AVX-512 is wide enough to process 8 64 bit floats at once. To get a 10x speedup ...

dragontamer · on Feb 16, 2023

L1 cache on Intel machines reads/writes in 512-bit chunks. So you get a 2x faster L1 cache when working with AVX512 on Intel IIRC.

Or perhaps more accurately: L1 cache that can process twice the data in the same amount of time.

usrusr · on Feb 16, 2023

That sounds suspiciously as if an implementation tailored to that cache line size might see a considerable part of the speedup even running on non-SIMD operations? (or on less wide SIMD)

dragontamer · on Feb 16, 2023

> cache line

Wrong side of the L1 cache. Cache-lines is how L1 cache talks to L2/L3 cache.

I'm talking about the load/store units in the CPU core, or the Core <--> L1 cache communications. This side is less commonly discussed online, but I am pretty sure its important in this AVX512 discussion. (To be fair, I probably should have said "Load/Store" unit instead of L1 cache in my previous post, which would have been more clear)

-------------

Modern CPU cores only have a limited number of load/store units. Its superscalar of course, like 4 load/stores per clock tick or something, but still limited. By "batching" your loads/stores into 512-bits instead of 256-bits or 64-bits at a time, your CPU doesn't have to do as much work to talk with L1 cache.

usrusr · on Feb 17, 2023

Ah, so it's not so much about adjacency (which would even benefit an implementation that insisted on loading bytes individually) but about the number of operations required to bucket-brigade those zeroes and ones into registerland when the cache issue is solved (which I'd have very much expected to be the case in the baseline of the comparison, just like other replies).

I was close to dismissing your reply as merely a nomenclature nitpick, but I think I have learned something interesting, thanks!

dragontamer · on Feb 17, 2023

I definitely didn't use the correct language in my post above. But I think we've got the misunderstanding cleared up now.

I'll try to use the word "Load/store Unit" when talking about that part of the CPU from now on.

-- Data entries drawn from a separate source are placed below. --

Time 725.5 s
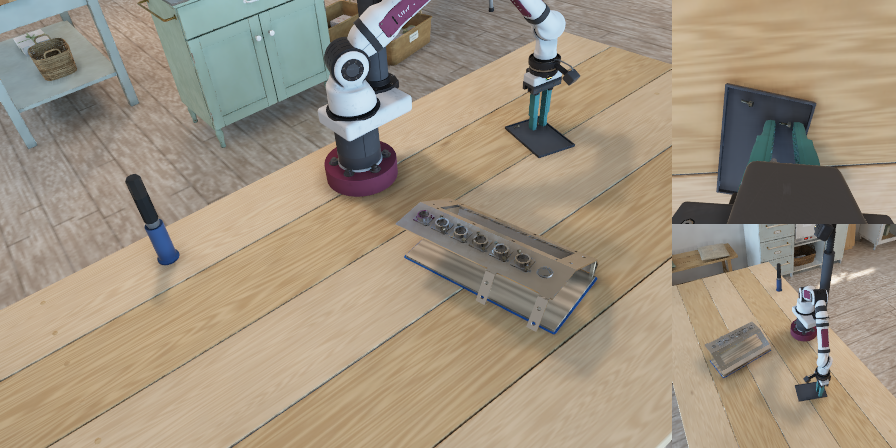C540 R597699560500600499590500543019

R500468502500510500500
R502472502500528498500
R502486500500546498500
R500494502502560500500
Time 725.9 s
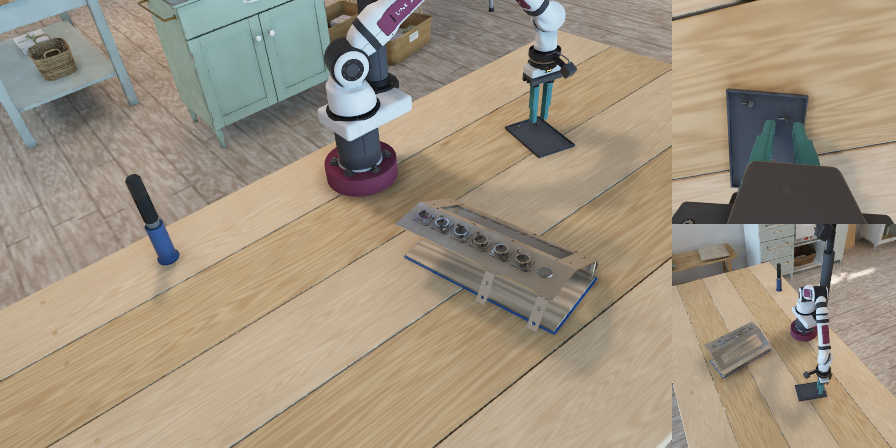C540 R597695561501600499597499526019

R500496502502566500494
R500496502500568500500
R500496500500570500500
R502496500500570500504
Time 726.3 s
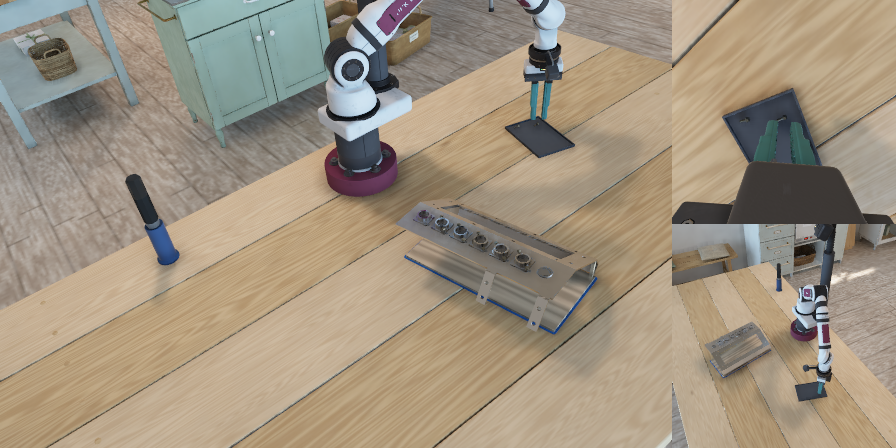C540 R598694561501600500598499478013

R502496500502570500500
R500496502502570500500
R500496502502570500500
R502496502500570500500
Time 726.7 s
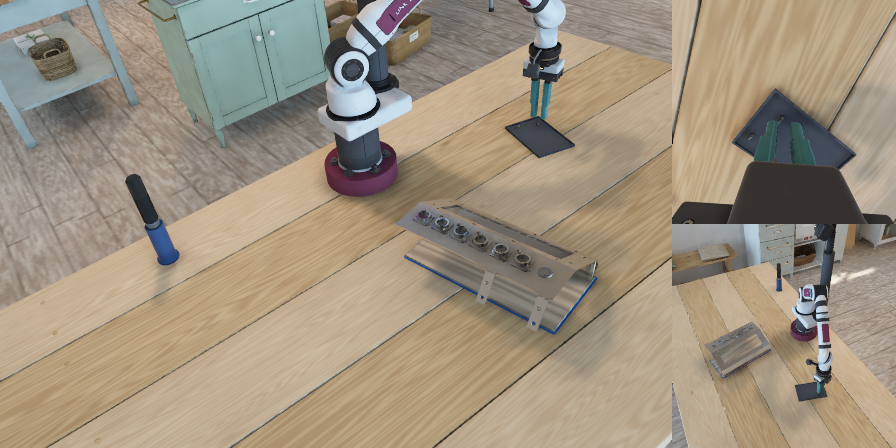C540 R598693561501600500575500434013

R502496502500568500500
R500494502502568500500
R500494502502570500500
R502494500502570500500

lallysingh · on Feb 16, 2023

Almost any array-math implementation that's aware of cache sizes is going to outperform the ones that don't. By a heavy margin.

eklitzke · on Feb 16, 2023

People already do optimizations like this all the time, when they're working on low-level code that can benefit from it. Sorting is actually a good example, all of the major sort implementations typically use quicksort when the array size is large enough and then at some level of the recursion the arrays get small enough that insertion sort (or even sorting network) is faster. So sorting a large array will use at least two different sorting methods depending on what level of recursion is happening.

You can get information about the cache line sizes and cache hierarchy at runtime from sysfs/sysconf, but I don't think many people actually do this. Instead they just size things so that on the common architectures they expect to run on things will be sized appropriately, since these cache sizes don't change frequently. If you really want to optimize things, when you compile with -march=native (or some specific target architecture) GCC/Clang will implicitly add a bunch of command line flags to the compiler invocation that set up different preprocessor defines that expose information about the cache sizes/hierarchy for the target architecture.

skavi · on Feb 16, 2023

AVX-512 has masks and a lot of new instructions. It's not just wider.

VHRanger · on Feb 16, 2023

My understanding is that AVX-512 also has a lot more functions, so composing something less naturally parallel (eg. simdJSON) is easier in it

adgjlsfhk1 · on Feb 16, 2023

avx512 also gives you 2x more register space which can be very useful.

lodi · on Feb 16, 2023

It's not "8-wide", it's "512-bits wide". The basic "foundation" profile supports splitting up those bits into 8 qword, 16 dword, etc. while other profiles support finer granularity up to 64 bytes. Plus you get more registers, new instructions, and so on.

IanCutress · on Feb 17, 2023

AVX2 is like a portion of a pie without filling. AVX512 is like a full pie with extra filling. You're getting filling, not simply more pie.